Review: 'Ella McCay,' occasionally funny and earnest to a fault, falls to director James L. Brooks' habit of being too nice to his characters

December 11, 2025 by Sean P. Means

The thing about James L. Brooks, as a writer and as a director, is that he likes all his characters — sometimes to a fault, as seen in his shaggy, sloppy, overstuffed new comedy, “Ella McCay.”

The man behind “Terms of Endearment” and “Broadcast News” hasn’t directed a movie since “How Do You Know” in 2010, and there’s a certain creakiness in the way he conjures up these characters, many of them well-meaning and charming when taken separately but a little too much when flung together in one movie.

Our title character, played by Emma Mackey, is a young politician in an unnamed state, who’s better at policy details than the glad-handing and horse-trading of modern politics. She started out as aide to Bill Moore (Albert Brooks), a Democratic politician who is a natural at shaking hands and fund-raising — and when Moore became governor, he made Ella his lieutenant governor. 

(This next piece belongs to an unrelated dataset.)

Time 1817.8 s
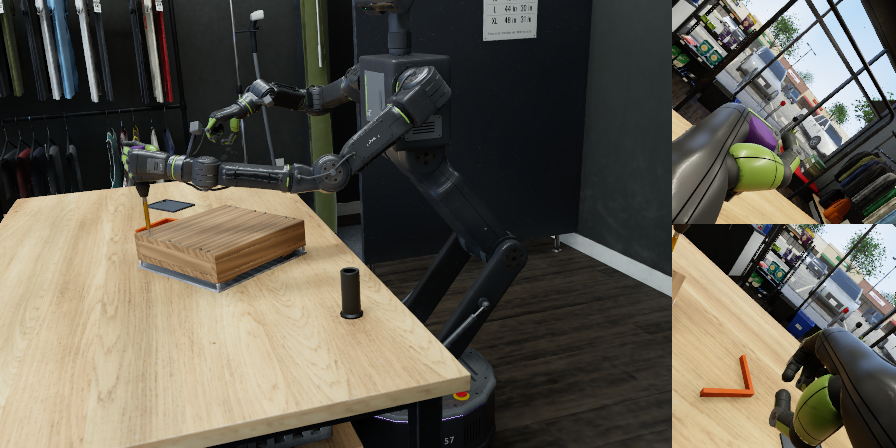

Before we get to that, though, there’s a prologue showing the teen Ella coping with the death of her mother, Claire (Rebecca Hall), and the unfaithfulness of her father, Eddie (Woody Harrelson). Ella keeps her anger in check, to protect her younger brother, Casey, as they move in to live with their aunt, Helen (Jamie Lee Curtis). 

Back to the present: Gov. Moore gets the call to join the president’s cabinet, making Ella the governor. Ella tries to apply her head for policy to the state’s economic problems. Unfortunately, her lack of skill as a negotiator starts to unravel her governorship just as it’s starting. Compounding her problems is her husband, Ryan Newell (Jack Lowden), who owns some local pizza restaurants and wants to finagle his way into her administration. 

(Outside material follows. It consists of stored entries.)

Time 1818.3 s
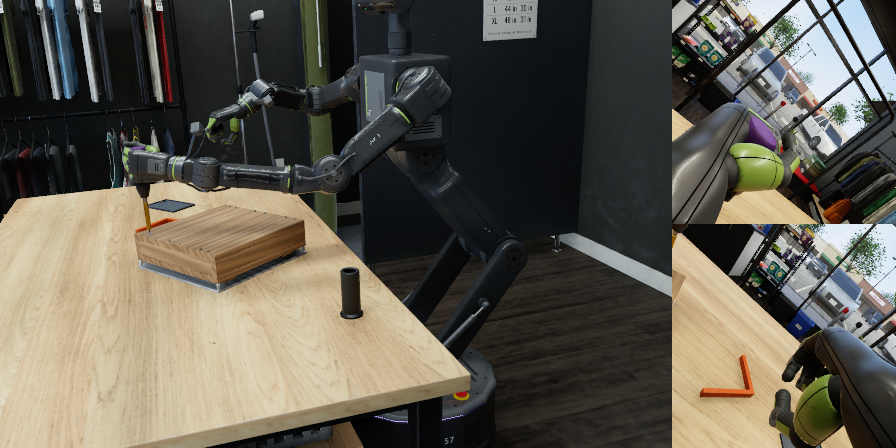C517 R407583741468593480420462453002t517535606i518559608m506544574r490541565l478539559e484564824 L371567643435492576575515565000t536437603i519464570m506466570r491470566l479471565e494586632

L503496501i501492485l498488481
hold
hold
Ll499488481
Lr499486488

Then more family problems intrude. Eddie pops up unexpectedly, for starters. And Casey (played by Spike Fearn), now an agoraphobic sports-betting wizard with an unusual amount of recreational marijuana on hand, is pining for the woman (Ayo Edebiri) he let get away a year earlier.

Ella is not without support, chiefly from Aunt Helen, who acerbically cuts down anyone who dares to run afoul of her niece. Also in her corner is the state trooper who drives her (Kumail Nanjiani), and her cantankerous secretary, Estelle — played by Julie Kavner, who applies her Marge Simpson tones to the role of narrator.

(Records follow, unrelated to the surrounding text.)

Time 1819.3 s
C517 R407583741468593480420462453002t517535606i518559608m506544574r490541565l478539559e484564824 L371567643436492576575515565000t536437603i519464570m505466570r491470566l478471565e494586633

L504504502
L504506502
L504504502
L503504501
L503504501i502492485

That’s a lot of people to juggle in one movie, and maybe Brooks had it in mind to let things play out on the set and then cut a couple of characters in the editing bay. If Brooks is familiar with the advice given to writers, to “kill your darlings,” he didn’t heed it here.

Mackey gives a nice performance, though sometimes so subdued that she fades into obscurity amid her louder, wackier co-stars, like Curtis and Harrelson. Among the supporting cast, the standout is Brooks, in fleeting moments, who’s funny as the old-time politician who tries to mentor Ella. 

“Ella McCay” is a movie that hits on five interesting ideas when three would be enough. It’s an unfortunate example of subtraction by addition. 

——

‘Ella McCay’

★★

Opens Friday, December 12, in theaters everywhere. Rated PG-13 for strong language, some sexual material and drug content. Running time: 115 minutes.